Mit Gebweiler aufs engste verbunden ist das
ehemalige Ritterstift von Murbach. Es geht zurück
auf eine vom heiligen Pirmin nach seiner
Vertreibung von der Insel Reichenau 727 gegründete
und von Graf Eberhard von Egisheim
gestiftete Benediktinerabtei. Im 8. und 9. Jahrhundert
war diese der kulturelle Mittelpunkt im
Oherelsaß. Der im Laufe der Jahre dem Kloster
zugewachsene große Besitz erklärt sich aus der
Tatsache, daß nur Adlige zu Chorherren ernannt
wurden, die eine Reihe von mindestens sechzehn
Ahnen vorweisen konnten. Das heute noch vorhandene
Ostwerk der einstigen Abteikirche, ein
Riesenmonument, das mit seinen zwei wuchtigen
Türmen zeitlos, dem Irdischen entrückt, auf
einem Anger in der Abgeschiedenheit des Waldtales
emporwächst, ist leider nur noch ein Überrest
des einstigen Gotteshauses. Das sich anschließende
Langhaus wurde bereits im 18. Jahrhundert
abgetragen. Aus dem Material baute
man in klassizistischem Stil die Notre-Dame-
Kirche in Gebweiler, deren gewaltige, in rotem
Sandstein errichtete Prunkfiassade an jene von
St. Blasien im Schwarzwald anklingt. Das unversehrt
erhaltene Ostwerk von Murbach ist immerhin
noch so groß, daß es heute die Gläubigen des
Dorfes und seiner Umgebung beim Gottesdienst
bequem zu fassen vermag.

Das im Tal der Lauch gelegene Lautenbach
besitzt in seiner ehemals zu einem Kollegiatstift
gehörenden Kirche St. Michael und Gangolf eines
der schönsten Zeugnisse romanischer Baukunst
im Elsaß. Obwohl nur einer der Türme ausgebaut
wurde, ist das Äußere der im 12. Jahrhundert als
kreuzförmige Basilika erbauten Kirche eindrucksvoll
, vor allem die dreischiffige Vorhalle mit den
teilweise spiralisch kannelierten Säulen und den
reich gezierten Kapitälen.

Ungefähr in dieselbe Zeit reichen die Anfänge
des künstlerisch und kunstgeschichtlich für das
gesamte Elsaß wichtigen Baues der Liebfrauenkirche
zu Rufach zurück. Die architektonische
Aufteilung des im 14. Jahrhundert begonnenen
Westwerkes, das dem um 1230 begonnenen Langhaus
vorgeblendet wurde, lehnt sich stark an den
ersten Fassadenriß des Straßburger Münsters an.

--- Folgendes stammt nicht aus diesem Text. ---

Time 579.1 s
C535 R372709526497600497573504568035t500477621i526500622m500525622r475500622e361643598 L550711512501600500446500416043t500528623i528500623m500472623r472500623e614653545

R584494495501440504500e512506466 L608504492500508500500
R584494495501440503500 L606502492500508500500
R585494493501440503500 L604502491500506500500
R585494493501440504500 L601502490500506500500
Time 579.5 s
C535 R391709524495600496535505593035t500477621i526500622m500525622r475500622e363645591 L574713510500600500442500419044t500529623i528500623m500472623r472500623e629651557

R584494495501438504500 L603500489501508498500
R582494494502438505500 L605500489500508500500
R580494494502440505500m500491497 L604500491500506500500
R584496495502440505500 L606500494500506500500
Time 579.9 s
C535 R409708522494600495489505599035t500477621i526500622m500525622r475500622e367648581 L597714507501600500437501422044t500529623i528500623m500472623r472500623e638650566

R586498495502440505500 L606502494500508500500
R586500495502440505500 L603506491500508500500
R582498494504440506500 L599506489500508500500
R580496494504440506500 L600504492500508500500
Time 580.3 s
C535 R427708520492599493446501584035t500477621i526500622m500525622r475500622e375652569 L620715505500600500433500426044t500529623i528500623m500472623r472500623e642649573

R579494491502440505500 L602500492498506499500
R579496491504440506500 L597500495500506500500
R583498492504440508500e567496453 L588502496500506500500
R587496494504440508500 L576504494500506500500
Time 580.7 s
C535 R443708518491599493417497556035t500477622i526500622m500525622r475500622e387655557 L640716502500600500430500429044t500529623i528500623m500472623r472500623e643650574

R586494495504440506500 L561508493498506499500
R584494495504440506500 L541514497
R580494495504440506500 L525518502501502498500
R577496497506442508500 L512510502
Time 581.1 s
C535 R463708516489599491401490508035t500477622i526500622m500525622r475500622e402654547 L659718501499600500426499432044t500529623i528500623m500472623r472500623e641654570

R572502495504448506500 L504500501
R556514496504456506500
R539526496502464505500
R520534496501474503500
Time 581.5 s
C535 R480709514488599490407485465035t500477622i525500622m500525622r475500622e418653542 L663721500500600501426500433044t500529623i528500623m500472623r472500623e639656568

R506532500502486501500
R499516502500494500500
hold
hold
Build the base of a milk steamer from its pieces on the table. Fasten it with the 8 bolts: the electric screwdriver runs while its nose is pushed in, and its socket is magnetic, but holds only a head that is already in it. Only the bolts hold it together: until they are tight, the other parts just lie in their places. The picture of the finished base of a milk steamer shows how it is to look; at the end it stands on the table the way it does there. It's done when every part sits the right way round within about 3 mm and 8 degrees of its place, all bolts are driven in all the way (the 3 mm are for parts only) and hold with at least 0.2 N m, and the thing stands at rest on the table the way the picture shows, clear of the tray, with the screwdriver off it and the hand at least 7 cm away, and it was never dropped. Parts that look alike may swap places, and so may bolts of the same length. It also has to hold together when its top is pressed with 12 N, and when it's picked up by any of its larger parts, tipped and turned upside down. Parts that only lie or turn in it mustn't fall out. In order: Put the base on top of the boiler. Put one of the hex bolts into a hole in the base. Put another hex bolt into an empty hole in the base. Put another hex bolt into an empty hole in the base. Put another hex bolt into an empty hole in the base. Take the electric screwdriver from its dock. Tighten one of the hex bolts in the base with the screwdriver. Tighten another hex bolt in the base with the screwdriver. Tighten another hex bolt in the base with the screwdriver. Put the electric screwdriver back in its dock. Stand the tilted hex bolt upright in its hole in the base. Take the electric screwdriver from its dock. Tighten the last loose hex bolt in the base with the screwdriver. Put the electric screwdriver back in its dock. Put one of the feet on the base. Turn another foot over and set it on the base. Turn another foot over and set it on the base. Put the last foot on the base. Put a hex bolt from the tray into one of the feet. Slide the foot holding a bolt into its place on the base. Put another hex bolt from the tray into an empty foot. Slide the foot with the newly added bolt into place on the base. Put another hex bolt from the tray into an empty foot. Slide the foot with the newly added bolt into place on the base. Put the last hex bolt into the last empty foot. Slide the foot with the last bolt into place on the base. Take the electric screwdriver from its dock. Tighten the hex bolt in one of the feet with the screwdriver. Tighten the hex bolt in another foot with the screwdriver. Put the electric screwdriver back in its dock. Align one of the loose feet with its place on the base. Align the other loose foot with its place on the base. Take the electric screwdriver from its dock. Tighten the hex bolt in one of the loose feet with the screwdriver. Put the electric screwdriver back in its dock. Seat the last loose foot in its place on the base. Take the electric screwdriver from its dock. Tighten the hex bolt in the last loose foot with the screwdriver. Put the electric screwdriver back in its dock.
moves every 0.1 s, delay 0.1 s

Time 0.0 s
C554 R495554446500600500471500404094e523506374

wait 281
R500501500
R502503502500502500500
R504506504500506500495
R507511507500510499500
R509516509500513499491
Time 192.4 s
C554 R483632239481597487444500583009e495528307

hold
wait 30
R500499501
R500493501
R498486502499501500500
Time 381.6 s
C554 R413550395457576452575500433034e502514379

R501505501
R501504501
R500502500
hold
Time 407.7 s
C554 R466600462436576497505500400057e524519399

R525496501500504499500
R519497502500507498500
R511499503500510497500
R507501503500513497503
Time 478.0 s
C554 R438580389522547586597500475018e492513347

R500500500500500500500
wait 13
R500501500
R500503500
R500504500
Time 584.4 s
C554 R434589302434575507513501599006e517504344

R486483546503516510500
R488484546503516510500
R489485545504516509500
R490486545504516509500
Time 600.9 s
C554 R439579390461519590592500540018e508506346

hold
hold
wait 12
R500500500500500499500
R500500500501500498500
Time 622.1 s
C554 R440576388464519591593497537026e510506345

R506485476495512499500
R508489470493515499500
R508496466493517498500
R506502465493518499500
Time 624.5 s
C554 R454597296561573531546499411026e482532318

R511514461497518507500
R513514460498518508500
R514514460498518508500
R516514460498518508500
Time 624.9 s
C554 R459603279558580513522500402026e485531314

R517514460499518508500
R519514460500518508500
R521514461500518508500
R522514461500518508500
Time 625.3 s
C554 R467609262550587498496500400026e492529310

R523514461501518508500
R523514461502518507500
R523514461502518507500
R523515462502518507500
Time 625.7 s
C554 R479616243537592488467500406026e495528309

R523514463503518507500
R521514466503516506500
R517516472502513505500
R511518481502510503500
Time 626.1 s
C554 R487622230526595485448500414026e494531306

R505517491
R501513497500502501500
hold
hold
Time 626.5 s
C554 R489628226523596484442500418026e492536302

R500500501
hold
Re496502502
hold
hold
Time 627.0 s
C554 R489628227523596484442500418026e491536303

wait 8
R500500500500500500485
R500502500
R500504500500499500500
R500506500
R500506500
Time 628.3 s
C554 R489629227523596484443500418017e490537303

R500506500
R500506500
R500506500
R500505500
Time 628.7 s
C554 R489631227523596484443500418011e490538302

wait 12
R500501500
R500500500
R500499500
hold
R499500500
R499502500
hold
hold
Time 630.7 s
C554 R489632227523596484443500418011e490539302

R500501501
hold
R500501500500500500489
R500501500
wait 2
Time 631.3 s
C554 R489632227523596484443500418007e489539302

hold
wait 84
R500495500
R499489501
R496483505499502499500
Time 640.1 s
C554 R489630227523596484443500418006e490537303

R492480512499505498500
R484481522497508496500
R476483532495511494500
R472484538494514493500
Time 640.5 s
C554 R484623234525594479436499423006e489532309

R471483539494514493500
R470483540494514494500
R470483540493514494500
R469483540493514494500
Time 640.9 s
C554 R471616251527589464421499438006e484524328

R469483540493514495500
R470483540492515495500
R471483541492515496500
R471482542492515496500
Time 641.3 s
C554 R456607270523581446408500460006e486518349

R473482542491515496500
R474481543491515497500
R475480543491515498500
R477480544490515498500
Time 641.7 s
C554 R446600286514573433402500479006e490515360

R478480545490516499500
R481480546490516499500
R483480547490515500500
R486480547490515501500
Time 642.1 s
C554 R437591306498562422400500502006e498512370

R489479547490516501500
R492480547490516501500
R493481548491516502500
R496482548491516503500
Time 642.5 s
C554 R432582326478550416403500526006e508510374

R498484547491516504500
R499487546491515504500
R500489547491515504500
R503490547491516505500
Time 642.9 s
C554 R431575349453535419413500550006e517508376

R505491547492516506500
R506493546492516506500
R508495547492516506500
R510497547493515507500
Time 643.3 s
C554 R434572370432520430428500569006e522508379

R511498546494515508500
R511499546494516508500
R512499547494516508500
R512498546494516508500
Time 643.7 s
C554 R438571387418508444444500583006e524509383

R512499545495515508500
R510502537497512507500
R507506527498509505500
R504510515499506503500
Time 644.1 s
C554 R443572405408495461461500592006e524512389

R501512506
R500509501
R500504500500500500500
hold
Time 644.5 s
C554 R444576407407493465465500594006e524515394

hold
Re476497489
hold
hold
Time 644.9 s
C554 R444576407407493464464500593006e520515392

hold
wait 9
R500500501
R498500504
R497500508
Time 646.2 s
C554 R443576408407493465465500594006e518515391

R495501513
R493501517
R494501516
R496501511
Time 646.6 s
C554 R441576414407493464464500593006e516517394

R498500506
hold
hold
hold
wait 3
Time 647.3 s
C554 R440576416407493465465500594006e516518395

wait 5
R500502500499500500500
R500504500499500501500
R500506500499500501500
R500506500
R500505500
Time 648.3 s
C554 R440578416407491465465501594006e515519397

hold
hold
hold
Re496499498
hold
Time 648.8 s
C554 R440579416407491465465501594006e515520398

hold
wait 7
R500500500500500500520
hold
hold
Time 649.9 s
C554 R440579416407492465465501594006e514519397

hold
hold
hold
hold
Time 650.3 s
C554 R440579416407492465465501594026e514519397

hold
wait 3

Im Jahre 1866 ging man daran, die beiden Turmstümpfe
auszubauen. Was aber dem himmel-
stürmienden Geist der Gotik nicht gelang, blieb
auch dem Bemühen unserer Zeit versagt. Das
ganz im Geiste der Gotik gestaltete Kircheninnere
überrascht durch Höhe und Harmonie, sowie
durch die Leuchtkraft der schlanken Chorfenster.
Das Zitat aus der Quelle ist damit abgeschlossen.